Esta abeja guarda un misterio

Dave Hackenberg lleva ganándose la vida como apicultor desde 1962, cuando decidió dedicarse a la cría de las abejas de la miel. Su negocio consiste en transportar sus colmenas a lo largo y ancho de Estados Unidos a bordo de grandes camiones. Con su gorra calada, su nariz afilada y el rostro marcado por una vida dedicada al campo, Hackenberg recorre todos los años miles de kilómetros de costa a costa con sus panales para polinizar las plantaciones de manzanos de Pensilvania –donde tiene su casa de verano– o los extensos cultivos de almendras de California, a principios de la primavera. En otoño de 2006, Hackenberg se desplazó a Florida, donde tiene su casa de invierno, para que sus abejas se ocuparan de fertilizar los amplios cultivos de calabazas. Sus colonias eran un hervidero cuando las dejó, pero al regresar allí un mes después se encontró con la mayor sorpresa de su vida. Más de la mitad de sus 3.000 panales aparecían desiertos, con tan solo la abeja reina y unas cuantas obreras guardianas. Los alrededores tampoco mostraban cadáveres de abejas. Los insectos se habían desvanecido. “Fue como si caminara por un pueblo fantasma”, indicó Hackenberg a la revista Scientific American.

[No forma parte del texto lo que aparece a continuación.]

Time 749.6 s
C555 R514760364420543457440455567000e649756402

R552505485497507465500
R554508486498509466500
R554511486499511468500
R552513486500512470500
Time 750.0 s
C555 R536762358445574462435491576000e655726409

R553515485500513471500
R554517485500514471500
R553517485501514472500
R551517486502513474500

Hackenberg comunicó el suceso a sus colegas, lo que le costó no pocas críticas. Enseguida lo tacharon de apicultor descuidado. Pero poco después, los casos de desapariciones misteriosas de abejas se propagaron entre otros muchos colegas. Estos insectos tienen un fuerte sentido colectivo, dentro de una sociedad exclusivamente femenina que gira alrededor de la abeja reina, la madre de toda la comunidad. Hay guardianas que defienden el panal, otras que se especializan en cuidar los huevos y las crías, y otras que se encargan de traer el alimento –néctar y polen– a la colmena, fabricando miel. El abandono de una colmena resulta un comportamiento inconcebible: un suicidio colectivo. Los apicultores, aterrados, no encontraron restos de insectos, ni señales o pistas que pudieran explicar la tragedia. Las abejas se habían desvanecido inexplicablemente.

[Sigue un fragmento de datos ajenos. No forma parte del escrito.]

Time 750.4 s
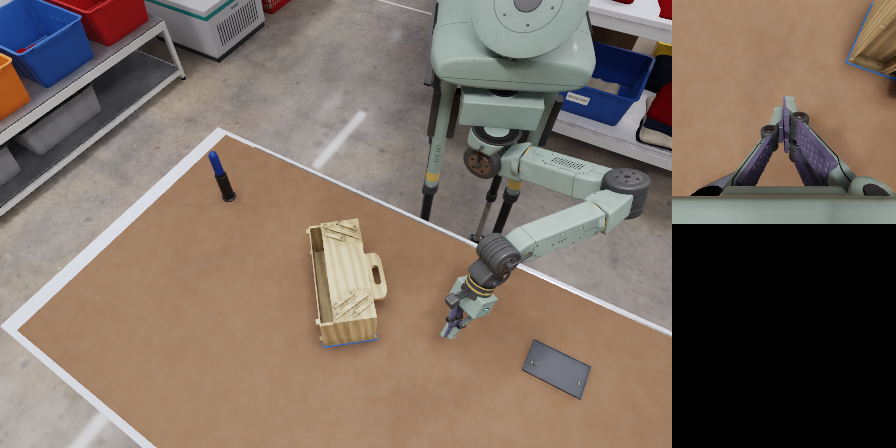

En la primavera de 2007, los investigadores descubrieron que una cuarta parte de los apicultores estadounidenses habían sufrido pérdidas catastróficas. Pero el desastre se propagó a otros países: Brasil, Canadá, Australia, y también en Europa, en Francia y España. En la televisión saltaban extrañas noticias como la desaparición de 10 millones de abejas en Taiwán. Desde aquel otoño de 2007 se vienen repitiendo las desapariciones masivas. Hackenberg pasó de apicultor descuidado a pionero, el primero en dar la voz de alarma: millones de abejas desaparecen cada año. Algo está ocurriendo. “Sí, es un fenómeno global”, afirma Carlo Polidori a El País Semanal.

Como experto en comportamiento de himenópteros e investigador del Museo Nacional de Ciencias Naturales de Madrid, del Consejo Superior de Investigaciones Científicas (CSIC), Polidori es muy consciente del problema. En Europa, las pérdidas de colmenas se suceden anualmente a un ritmo de un 20%, observa con preocupación. “En este año se han perdido en Inglaterra el doble de colmenas que el año anterior”.

En España, las noticias anteriores al hallazgo de Hackenberg son incluso peores. “Antes de 1994 había una desaparición anual de entre el 5% y el 7%”, explica Suso Asorey, secretario de la Asociación de Apicultores Gallegos (AGA), mediante correo electrónico. “A partir de esta fecha estamos entre el 35% y 40% (de pérdidas)”. Asorey destaca que en algunas regiones las pérdidas de colmenas llegan hasta el 90%. En Galicia, la situación roza el drama. Han desaparecido 450.000 colonias en los últimos 18 años. Las pérdidas económicas se contabilizan en más de 51 millones de euros, asegura Asorey. Pero el valor polinizador “se eleva a más de mil millones de euros”.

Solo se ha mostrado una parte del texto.